March is recognized annually as Women’s History Month, a time to recognize and celebrate the contributions women have made to our history. In honor of the month, we’re highlighting seven women who broke barriers and changed the landscape of education in different ways.
Dorothy Garrod was an archaeologist and prehistorian who became the first woman professor at Cambridge.
She was born in 1892, and at the time that she went to study at Newnham College, Cambridge, in 1913, women were still denied full membership in the university and were not awarded degrees. She attended both Cambridge and Oxford. In 1939, she was appointed the Disney Professor of Archaeology at the University of Cambridge, a position she held until her retirement in 1952.
In her position, she spearheaded the reorganization of the archaeology program, which led to Cambridge becoming the first British university to offer prehistoric archaeology as part of its undergraduate curriculum.
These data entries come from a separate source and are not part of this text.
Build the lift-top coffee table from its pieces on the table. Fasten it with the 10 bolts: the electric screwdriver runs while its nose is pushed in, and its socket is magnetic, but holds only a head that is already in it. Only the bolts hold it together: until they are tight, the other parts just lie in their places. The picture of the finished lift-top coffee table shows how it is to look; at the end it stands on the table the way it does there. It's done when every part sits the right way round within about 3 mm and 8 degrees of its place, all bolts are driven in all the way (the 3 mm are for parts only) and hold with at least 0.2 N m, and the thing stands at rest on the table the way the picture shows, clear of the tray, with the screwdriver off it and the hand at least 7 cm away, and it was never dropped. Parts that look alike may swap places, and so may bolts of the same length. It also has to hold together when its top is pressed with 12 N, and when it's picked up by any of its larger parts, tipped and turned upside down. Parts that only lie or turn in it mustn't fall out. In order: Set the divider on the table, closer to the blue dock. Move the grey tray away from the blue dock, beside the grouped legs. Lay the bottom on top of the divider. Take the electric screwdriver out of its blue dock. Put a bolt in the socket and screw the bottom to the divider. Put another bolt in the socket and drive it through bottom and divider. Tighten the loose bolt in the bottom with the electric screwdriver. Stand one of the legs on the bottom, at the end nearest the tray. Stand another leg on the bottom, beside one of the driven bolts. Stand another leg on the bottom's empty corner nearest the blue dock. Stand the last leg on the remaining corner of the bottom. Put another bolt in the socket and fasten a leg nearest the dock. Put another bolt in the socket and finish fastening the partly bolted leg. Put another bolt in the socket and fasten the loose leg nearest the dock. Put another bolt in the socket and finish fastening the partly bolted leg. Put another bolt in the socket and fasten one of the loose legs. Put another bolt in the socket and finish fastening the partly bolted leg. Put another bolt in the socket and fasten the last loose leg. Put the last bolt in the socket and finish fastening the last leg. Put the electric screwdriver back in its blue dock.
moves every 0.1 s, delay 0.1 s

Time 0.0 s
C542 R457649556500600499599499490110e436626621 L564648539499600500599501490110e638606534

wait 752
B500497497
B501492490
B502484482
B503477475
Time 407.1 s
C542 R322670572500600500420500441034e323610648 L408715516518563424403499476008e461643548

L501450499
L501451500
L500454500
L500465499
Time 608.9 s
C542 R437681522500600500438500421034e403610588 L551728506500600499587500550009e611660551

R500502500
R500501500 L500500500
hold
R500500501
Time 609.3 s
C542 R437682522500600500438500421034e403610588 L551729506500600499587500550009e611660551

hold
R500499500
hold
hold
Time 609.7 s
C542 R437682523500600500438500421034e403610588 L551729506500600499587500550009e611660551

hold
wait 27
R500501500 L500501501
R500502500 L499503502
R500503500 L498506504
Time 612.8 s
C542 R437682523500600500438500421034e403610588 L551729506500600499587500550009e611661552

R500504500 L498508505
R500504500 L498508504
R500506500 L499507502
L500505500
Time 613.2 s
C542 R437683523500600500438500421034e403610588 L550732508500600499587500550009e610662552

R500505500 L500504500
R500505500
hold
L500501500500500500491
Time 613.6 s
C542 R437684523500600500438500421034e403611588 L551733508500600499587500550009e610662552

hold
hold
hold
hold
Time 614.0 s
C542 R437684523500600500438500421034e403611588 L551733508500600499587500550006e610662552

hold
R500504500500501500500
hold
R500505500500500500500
She also saw to the full admission and membership of female students at Cambridge.1
Elena Lucrezia Cornaro Piscopia was an Italian woman, born in Venice in 1646, who became the first woman to earn a Ph.D.
She initially applied to study for a doctorate in theology at the University of Padua but was denied. It was only after mediation from her tutor and professor that she was able to graduate with a degree in philosophy in 1678.2
Margaret Bancroft was born in 1854 and was a pioneer in special needs education.
She initially worked as a teacher in the Philadelphia public school system before she left at age 25 to open a school for children with developmental disabilities. She opened her school, originally named Haddonfield School of the Mentally Deficient and Peculiarly Backward, in 1883. It was renamed in 1904 to the Bancroft Training School.
She believed in the importance of not only the mental and academic well-being of students but the spiritual and physical well-being as well. She focused on proper nutrition, personal hygiene, daily prayers, exercise, and sensory and artistic development.
Today, the Bancroft School Network includes four schools.
Sadie Tanner Mossell Alexander, born in 1889, became the first African American woman to earn a Ph.D. in economics in the U.S. when she graduated from the University of Pennsylvania. She went on to become the first woman to earn a law degree from the University of Pennsylvania Law School.
Breaking education barriers also ran in her family, her uncle was the first African American to earn a Ph.D. from the University of Pennsylvania, and her father was the first African American to graduate from the University of Pennsylvania Law School.3
After earning her law degree, she became the first Black woman to practice law in the state of Pennsylvania.
Jane Matilda Bolin, born in 1908, was the first Black woman to graduate from Yale Law School and the first Black female judge in the U.S.
Bolin’s father was an attorney who headed the Dutchess County Bar Association, which led to her aspirations for a career in law from a young age.4
She served as a judge for forty years and also served on the boards of several organizations, and later in life after she retired from the bench, she worked as a consultant and school-based volunteer.
Alice Freeman Palmer, born in 1855, was the first woman to head a nationally known college.
She was raised on a farm in New York but aspired to get an education. Her parents agreed to let her after she said she would help pay for the education of her younger siblings as well. She started attending the University of Michigan in 1872. It was in 1881, at the age of 26, that she became the president of Wellesley College.
She also co-founded the American Association of University Women and served as its president for two terms.
In 1892, she also became the first dean of the women’s department at the University of Chicago, where she was able to double the number of women enrolled during her tenure.5
After her death, her husband donated $35,000 to the University of Michigan to establish the Alice Freeman Palmer Professorship. It was intended to be given to a woman so they would enjoy the same pay as any male member of the faculty. Her husband refused a request from regents to appoint a man to the position instead and the chair wasn’t filled until 1957 by a woman.6
Lucy Wheelock was an educator born in 1857 who founded her own college and was a pioneer of early childhood education.
She initially wanted to attend college, but her career path shifted after a visit to a kindergarten classroom that inspired her to become a “kindergartener,” as kindergarten teachers were referred to at the time.
She taught kindergarten for 10 years at the Chauncy-Hall School in Boston, while advocating for the concept of kindergarten we know today. Invented by German educator Friedrich Froebeul, the system of learning was centered around the idea of play.
During her career, she also served as the president of the International Kindergarten Union, and she created the Wheelock College in Boston, an early educator training school that is now known as BU Wheelock.